Less than halfway through 2015, Fannie Mae and Freddie Mac are approaching their $30 billion annual lending limit. Because these government-sponsored entities are by far the biggest multifamily lenders, reaching the limit so early in the year would alter the industry’s capital sources for the rest of 2015 and potentially early 2016. The limit was established by the Federal Housing Finance Agency in 2013 to limit GSE exposure to multifamily lending and allow private capital to expand their market share.
As of April 2015, Fannie Mae led new multifamily loan production at $14.9 billion, while Freddie Mac registered new volume of $14.3 billion. Remarkably, these volumes are up 231% for Fannie Mae and 266% for Freddie Mae during the same period in 2014. At this rate, both GSEs would reach their limit for 2015 by the end of 3rd quarter.
Several factors are contributing to the increase in multifamily lending.

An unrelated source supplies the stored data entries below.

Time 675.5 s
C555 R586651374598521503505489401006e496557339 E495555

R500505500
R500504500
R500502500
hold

Structurally, more overall demand for apartment units and lower interest rates are primary culprits. Another factor is that the GSEs, which also approached their lending limits at the end of 2014, delayed some of last year’s new business until January 2015.

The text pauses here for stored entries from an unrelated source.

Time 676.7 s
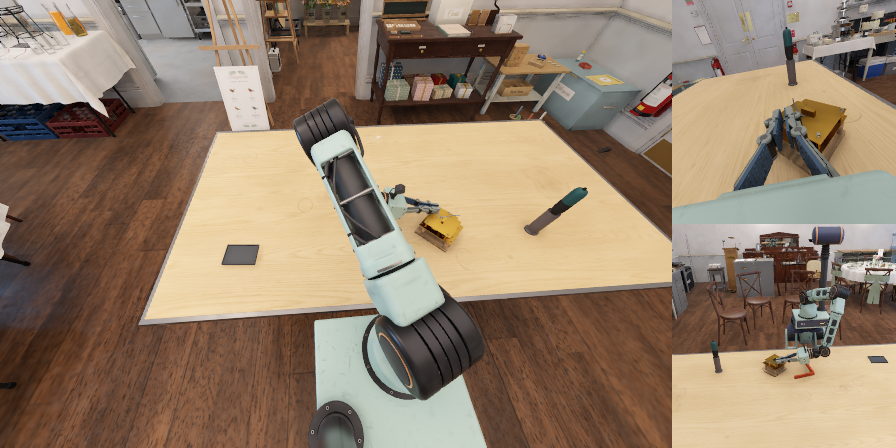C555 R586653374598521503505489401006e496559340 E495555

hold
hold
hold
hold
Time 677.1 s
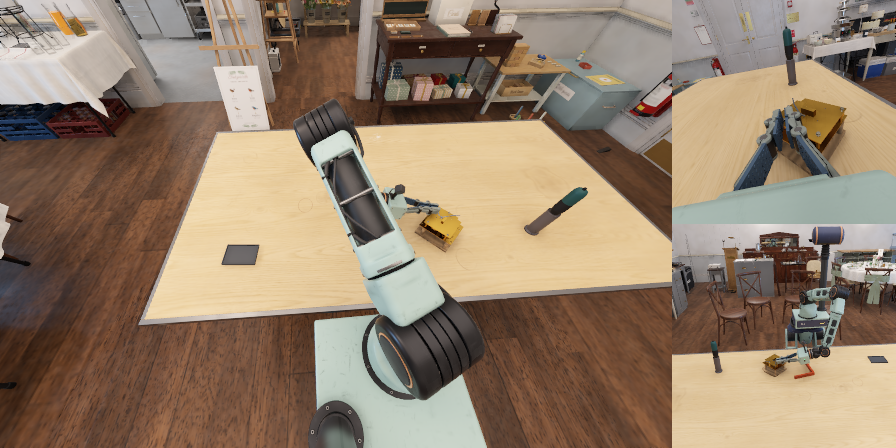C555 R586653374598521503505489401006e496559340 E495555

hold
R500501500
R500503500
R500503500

In order to ease new volume, both agencies have instated an interest rate hike of around 50 basis points and have further tightened lending standards, according to National Real Estate Investor. Currently, rates for conventional deals with Fannie Mae and Freddie Mac fall between 4.0% and 4.5%.
However, as affordable housing remains a focus for the FHFA, the governing agency recently revised exclusions to the production limit. Specifically, affordable definitions of area median income and how the agency accounts for loans with properties having affordable components were loosened to ensure liquidity in the affordable market. Given these exceptions, recent estimates indicate this could lift total lending beyond $40 billion, according to Bloomberg.
Based on most recent data available, it is too early to tell if these actions are slowing deals for new market-rate apartments from the agencies. Nonetheless, the pace at which banks continue to gain market share is expected to accelerate through the end of the year.
According to data from the Federal Reserve, at the end of 2014, federal agencies owned 41.5% of multifamily loan balances, while banks and ABS accounted for 32.9% and 7.4%, respectively.